Neonatal stroke occurs more frequently in males than females across diverse ethnic backgrounds and nationalities. However, the sex steroid environment at the time of stroke does not completely explain the sexual dimorphism observed in stroke risk and outcome in children. Preliminary data indicates that sex differences in ischemic sensitivity also extends to the cellular level, as astrocytes and neurons from male neonatal rodents are more sensitive to oxygen-glucose deprivation (OGD), an in vitro model of ischemia, than cells from female neonatal rodents. Our preliminary data suggest that the sex-specific responses of astrocytes to OGD are linked to developmental reprogramming by testosterone during sexual brain differentiation. The central hypothesis is that the developing brain can assume either a "male" or "female" basal ischemic sensitivity, with males being more sensitive, and that testosterone-induced reprogramming of astrocytes during brain differentiation shapes the development of "male" rather than "female" cellular (astrocyte and neuronal) ischemic sensitivity in neonatal brain. This proposal is innovative in that it will link testosteroe exposure during brain development to sex differences in cellular ischemic sensitivity in neonatal brain via a novel astrocyte-specific mechanism involving microRNA 29 (miR-29) mediated regulation of de novo DNA methylation enzymes and subsequent epigenetic modifications and expression of genes responsible for shaping ischemic sensitivity of astrocytes directly and of neurons indirectly. To investigate this mechanism directly, we will use an innovative approach, whereby testosterone levels during brain sexual differentiation are altered in vivo in male and female rats and then sex-stratified cultures of astrocytes and neurons derived from these rats postnatally are studied in vitro separately and in co-cultures.

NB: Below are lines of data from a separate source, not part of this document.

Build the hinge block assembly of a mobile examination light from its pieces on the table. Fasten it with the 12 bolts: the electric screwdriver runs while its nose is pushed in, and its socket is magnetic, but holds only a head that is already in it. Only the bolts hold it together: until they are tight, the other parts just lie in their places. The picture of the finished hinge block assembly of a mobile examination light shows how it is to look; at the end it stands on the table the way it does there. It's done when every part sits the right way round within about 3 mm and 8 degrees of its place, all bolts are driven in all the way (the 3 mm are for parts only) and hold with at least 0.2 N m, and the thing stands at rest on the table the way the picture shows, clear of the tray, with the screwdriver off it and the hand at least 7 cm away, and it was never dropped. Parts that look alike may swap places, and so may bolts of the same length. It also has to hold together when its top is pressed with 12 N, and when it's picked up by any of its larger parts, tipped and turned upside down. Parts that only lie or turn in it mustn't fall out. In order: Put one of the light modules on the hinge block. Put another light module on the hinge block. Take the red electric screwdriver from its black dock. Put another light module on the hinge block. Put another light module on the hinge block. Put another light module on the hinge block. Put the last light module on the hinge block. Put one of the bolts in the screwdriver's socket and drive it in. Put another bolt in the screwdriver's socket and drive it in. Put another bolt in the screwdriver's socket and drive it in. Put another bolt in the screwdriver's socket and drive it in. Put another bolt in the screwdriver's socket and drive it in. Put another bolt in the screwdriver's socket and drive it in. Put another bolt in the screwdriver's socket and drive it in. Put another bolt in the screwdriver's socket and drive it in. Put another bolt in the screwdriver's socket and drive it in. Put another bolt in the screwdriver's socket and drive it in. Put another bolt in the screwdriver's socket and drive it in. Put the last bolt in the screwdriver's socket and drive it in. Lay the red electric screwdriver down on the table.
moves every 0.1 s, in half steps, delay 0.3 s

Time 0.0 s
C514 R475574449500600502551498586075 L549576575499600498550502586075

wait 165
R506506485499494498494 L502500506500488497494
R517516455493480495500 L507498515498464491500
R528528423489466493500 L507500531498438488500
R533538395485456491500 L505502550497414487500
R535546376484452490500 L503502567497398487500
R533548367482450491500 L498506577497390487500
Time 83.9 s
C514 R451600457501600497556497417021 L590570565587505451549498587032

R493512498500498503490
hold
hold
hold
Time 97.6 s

Aim 1 will determine if increased ischemic sensitivity of male vs. female astrocytes and neurons is due to the effects of testosterone-induced reprogramming of astrocytes during brain sexual differentiation. Hypotheses are that manipulation of testosterone levels during brain sexual differentiation will reverse sex-specific sensitivity to OGD in astrocytes and neurons.
Aim 2 will determine if testosterone-induced reprogramming of astrocytes during brain sexual differentiation increases cellular (astrocyte and neuronal) ischemic sensitivity by altering expression of the miR-29 family and its target genes, de novo DNA methyltransferases 3A and 3B (DNMT3A and 3B), in astrocytes. Hypotheses are that exposure to testosterone during brain differentiation leads to increased astrocyte and neuronal sensitivity to OGD via reduced miR-29 family expression and consequent increased DNMT3A and 3B expression in astrocytes. Lentiviral overexpression or knockdown of the miR-29 family will be used to link changes in the miR-29 family to molecular and ischemic outcomes in astrocytes and neurons. The proposed work is significant as it will characterize outcomes, epigenetic events, molecular pathways and cell-specific effectors underlying the development of cellular (astrocyte and neuronal) ischemic sensitivity in male vs. female neonatal brain.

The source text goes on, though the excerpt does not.